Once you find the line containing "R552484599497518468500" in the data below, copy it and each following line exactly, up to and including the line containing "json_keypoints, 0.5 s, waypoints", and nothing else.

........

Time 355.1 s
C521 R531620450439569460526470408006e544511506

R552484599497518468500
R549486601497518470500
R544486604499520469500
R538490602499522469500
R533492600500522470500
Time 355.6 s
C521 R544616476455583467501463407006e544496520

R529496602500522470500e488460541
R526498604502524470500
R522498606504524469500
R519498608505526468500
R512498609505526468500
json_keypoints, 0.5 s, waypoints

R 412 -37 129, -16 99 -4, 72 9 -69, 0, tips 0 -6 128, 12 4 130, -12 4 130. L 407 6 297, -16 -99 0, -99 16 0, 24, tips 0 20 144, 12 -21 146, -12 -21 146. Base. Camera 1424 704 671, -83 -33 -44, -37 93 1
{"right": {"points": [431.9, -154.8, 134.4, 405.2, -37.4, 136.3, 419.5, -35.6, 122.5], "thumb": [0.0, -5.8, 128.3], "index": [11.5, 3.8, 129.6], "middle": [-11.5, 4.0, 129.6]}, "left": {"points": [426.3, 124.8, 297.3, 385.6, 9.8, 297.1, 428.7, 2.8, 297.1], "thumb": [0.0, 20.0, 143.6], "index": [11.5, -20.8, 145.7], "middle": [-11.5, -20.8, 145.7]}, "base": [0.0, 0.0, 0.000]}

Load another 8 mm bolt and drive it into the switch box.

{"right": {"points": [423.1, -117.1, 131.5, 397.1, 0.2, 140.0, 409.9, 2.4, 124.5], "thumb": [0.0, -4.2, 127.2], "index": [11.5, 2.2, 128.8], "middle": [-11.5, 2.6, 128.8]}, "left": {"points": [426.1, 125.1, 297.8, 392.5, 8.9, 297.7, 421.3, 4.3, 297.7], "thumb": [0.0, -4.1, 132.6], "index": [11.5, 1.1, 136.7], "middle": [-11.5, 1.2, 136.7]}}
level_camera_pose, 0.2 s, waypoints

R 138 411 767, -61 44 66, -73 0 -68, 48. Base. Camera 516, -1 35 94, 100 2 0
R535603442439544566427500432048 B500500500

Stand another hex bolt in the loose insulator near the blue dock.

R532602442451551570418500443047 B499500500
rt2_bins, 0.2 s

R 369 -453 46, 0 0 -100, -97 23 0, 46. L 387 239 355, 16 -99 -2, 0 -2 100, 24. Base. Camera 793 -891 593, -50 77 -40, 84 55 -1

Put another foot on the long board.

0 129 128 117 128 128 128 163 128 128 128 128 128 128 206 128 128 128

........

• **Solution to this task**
R552484599497518468500
R549486601497518470500
R544486604499520469500
R538490602499522469500
R533492600500522470500
Time 355.6 s
C521 R544616476455583467501463407006e544496520

R529496602500522470500e488460541
R526498604502524470500
R522498606504524469500
R519498608505526468500
R512498609505526468500
json_keypoints, 0.5 s, waypoints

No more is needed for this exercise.